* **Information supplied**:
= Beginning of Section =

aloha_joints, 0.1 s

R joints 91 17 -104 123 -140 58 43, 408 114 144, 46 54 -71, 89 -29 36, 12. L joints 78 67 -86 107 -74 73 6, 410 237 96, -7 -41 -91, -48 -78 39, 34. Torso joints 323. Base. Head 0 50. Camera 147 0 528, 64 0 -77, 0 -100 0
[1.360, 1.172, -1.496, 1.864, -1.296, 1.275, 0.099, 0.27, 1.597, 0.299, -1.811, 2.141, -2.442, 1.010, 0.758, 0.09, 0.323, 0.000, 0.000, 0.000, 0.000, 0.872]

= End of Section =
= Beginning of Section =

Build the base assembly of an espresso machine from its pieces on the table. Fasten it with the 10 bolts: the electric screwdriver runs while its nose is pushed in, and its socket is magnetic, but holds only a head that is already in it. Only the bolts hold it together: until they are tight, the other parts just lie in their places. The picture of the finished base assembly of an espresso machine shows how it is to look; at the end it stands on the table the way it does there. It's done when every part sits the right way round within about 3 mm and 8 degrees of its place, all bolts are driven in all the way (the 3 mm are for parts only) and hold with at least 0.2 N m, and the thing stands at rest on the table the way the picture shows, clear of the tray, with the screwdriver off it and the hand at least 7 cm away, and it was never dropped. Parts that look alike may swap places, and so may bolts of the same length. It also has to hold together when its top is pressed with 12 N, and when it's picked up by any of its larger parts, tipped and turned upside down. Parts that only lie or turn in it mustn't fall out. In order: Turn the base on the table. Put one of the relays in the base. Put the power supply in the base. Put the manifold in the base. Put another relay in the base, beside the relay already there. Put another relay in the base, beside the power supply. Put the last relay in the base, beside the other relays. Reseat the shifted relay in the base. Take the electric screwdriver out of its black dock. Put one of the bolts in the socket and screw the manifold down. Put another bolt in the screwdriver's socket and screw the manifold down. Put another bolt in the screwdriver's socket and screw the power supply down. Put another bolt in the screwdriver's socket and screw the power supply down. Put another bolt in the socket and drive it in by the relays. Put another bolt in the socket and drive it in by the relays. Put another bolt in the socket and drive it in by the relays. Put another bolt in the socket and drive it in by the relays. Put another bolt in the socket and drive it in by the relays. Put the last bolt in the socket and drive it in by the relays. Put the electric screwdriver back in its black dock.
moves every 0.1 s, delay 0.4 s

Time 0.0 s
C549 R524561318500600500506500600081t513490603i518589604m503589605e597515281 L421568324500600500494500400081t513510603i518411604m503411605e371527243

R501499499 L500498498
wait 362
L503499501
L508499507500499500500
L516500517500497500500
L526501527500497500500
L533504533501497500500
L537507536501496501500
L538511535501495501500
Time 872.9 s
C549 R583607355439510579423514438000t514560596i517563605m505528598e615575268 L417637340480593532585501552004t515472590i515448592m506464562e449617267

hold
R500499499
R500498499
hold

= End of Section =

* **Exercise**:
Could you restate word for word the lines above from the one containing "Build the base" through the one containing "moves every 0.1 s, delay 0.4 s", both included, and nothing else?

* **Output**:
Build the base assembly of an espresso machine from its pieces on the table. Fasten it with the 10 bolts: the electric screwdriver runs while its nose is pushed in, and its socket is magnetic, but holds only a head that is already in it. Only the bolts hold it together: until they are tight, the other parts just lie in their places. The picture of the finished base assembly of an espresso machine shows how it is to look; at the end it stands on the table the way it does there. It's done when every part sits the right way round within about 3 mm and 8 degrees of its place, all bolts are driven in all the way (the 3 mm are for parts only) and hold with at least 0.2 N m, and the thing stands at rest on the table the way the picture shows, clear of the tray, with the screwdriver off it and the hand at least 7 cm away, and it was never dropped. Parts that look alike may swap places, and so may bolts of the same length. It also has to hold together when its top is pressed with 12 N, and when it's picked up by any of its larger parts, tipped and turned upside down. Parts that only lie or turn in it mustn't fall out. In order: Turn the base on the table. Put one of the relays in the base. Put the power supply in the base. Put the manifold in the base. Put another relay in the base, beside the relay already there. Put another relay in the base, beside the power supply. Put the last relay in the base, beside the other relays. Reseat the shifted relay in the base. Take the electric screwdriver out of its black dock. Put one of the bolts in the socket and screw the manifold down. Put another bolt in the screwdriver's socket and screw the manifold down. Put another bolt in the screwdriver's socket and screw the power supply down. Put another bolt in the screwdriver's socket and screw the power supply down. Put another bolt in the socket and drive it in by the relays. Put another bolt in the socket and drive it in by the relays. Put another bolt in the socket and drive it in by the relays. Put another bolt in the socket and drive it in by the relays. Put another bolt in the socket and drive it in by the relays. Put the last bolt in the socket and drive it in by the relays. Put the electric screwdriver back in its black dock.
moves every 0.1 s, delay 0.4 s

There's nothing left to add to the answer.